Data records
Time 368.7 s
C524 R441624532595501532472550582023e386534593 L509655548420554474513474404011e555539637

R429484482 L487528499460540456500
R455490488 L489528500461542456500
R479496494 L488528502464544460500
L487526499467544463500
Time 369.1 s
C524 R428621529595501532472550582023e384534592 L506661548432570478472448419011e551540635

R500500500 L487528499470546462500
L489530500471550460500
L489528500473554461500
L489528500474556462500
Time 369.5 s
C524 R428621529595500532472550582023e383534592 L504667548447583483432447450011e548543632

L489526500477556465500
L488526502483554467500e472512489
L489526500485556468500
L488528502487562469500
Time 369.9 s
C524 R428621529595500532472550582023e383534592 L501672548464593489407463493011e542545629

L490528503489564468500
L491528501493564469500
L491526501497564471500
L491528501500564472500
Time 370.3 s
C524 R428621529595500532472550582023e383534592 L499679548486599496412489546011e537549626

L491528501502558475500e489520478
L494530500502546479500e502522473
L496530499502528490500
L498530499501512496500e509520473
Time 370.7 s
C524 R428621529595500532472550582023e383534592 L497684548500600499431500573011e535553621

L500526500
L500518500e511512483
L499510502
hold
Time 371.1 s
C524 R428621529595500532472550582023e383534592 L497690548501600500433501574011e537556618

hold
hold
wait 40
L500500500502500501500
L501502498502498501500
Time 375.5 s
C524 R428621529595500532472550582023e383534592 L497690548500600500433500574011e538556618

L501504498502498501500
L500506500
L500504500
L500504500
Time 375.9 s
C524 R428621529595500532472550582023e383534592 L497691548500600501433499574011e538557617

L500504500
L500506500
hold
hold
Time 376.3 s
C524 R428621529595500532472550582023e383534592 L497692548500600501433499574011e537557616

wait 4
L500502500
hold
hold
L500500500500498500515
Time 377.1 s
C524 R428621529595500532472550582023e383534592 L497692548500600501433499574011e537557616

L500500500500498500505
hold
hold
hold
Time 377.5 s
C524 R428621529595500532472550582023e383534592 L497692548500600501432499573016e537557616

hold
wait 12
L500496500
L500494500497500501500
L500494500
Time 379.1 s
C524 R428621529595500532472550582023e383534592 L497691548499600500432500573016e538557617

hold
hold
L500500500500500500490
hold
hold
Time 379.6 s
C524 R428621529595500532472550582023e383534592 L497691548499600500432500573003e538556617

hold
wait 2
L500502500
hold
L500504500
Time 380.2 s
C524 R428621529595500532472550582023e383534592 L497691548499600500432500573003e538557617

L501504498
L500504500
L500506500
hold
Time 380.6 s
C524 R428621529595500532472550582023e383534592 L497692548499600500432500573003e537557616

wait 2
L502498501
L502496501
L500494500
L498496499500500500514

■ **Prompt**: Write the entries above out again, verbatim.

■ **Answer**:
Time 368.7 s
C524 R441624532595501532472550582023e386534593 L509655548420554474513474404011e555539637

R429484482 L487528499460540456500
R455490488 L489528500461542456500
R479496494 L488528502464544460500
L487526499467544463500
Time 369.1 s
C524 R428621529595501532472550582023e384534592 L506661548432570478472448419011e551540635

R500500500 L487528499470546462500
L489530500471550460500
L489528500473554461500
L489528500474556462500
Time 369.5 s
C524 R428621529595500532472550582023e383534592 L504667548447583483432447450011e548543632

L489526500477556465500
L488526502483554467500e472512489
L489526500485556468500
L488528502487562469500
Time 369.9 s
C524 R428621529595500532472550582023e383534592 L501672548464593489407463493011e542545629

L490528503489564468500
L491528501493564469500
L491526501497564471500
L491528501500564472500
Time 370.3 s
C524 R428621529595500532472550582023e383534592 L499679548486599496412489546011e537549626

L491528501502558475500e489520478
L494530500502546479500e502522473
L496530499502528490500
L498530499501512496500e509520473
Time 370.7 s
C524 R428621529595500532472550582023e383534592 L497684548500600499431500573011e535553621

L500526500
L500518500e511512483
L499510502
hold
Time 371.1 s
C524 R428621529595500532472550582023e383534592 L497690548501600500433501574011e537556618

hold
hold
wait 40
L500500500502500501500
L501502498502498501500
Time 375.5 s
C524 R428621529595500532472550582023e383534592 L497690548500600500433500574011e538556618

L501504498502498501500
L500506500
L500504500
L500504500
Time 375.9 s
C524 R428621529595500532472550582023e383534592 L497691548500600501433499574011e538557617

L500504500
L500506500
hold
hold
Time 376.3 s
C524 R428621529595500532472550582023e383534592 L497692548500600501433499574011e537557616

wait 4
L500502500
hold
hold
L500500500500498500515
Time 377.1 s
C524 R428621529595500532472550582023e383534592 L497692548500600501433499574011e537557616

L500500500500498500505
hold
hold
hold
Time 377.5 s
C524 R428621529595500532472550582023e383534592 L497692548500600501432499573016e537557616

hold
wait 12
L500496500
L500494500497500501500
L500494500
Time 379.1 s
C524 R428621529595500532472550582023e383534592 L497691548499600500432500573016e538557617

hold
hold
L500500500500500500490
hold
hold
Time 379.6 s
C524 R428621529595500532472550582023e383534592 L497691548499600500432500573003e538556617

hold
wait 2
L500502500
hold
L500504500
Time 380.2 s
C524 R428621529595500532472550582023e383534592 L497691548499600500432500573003e538557617

L501504498
L500504500
L500506500
hold
Time 380.6 s
C524 R428621529595500532472550582023e383534592 L497692548499600500432500573003e537557616

wait 2
L502498501
L502496501
L500494500
L498496499500500500514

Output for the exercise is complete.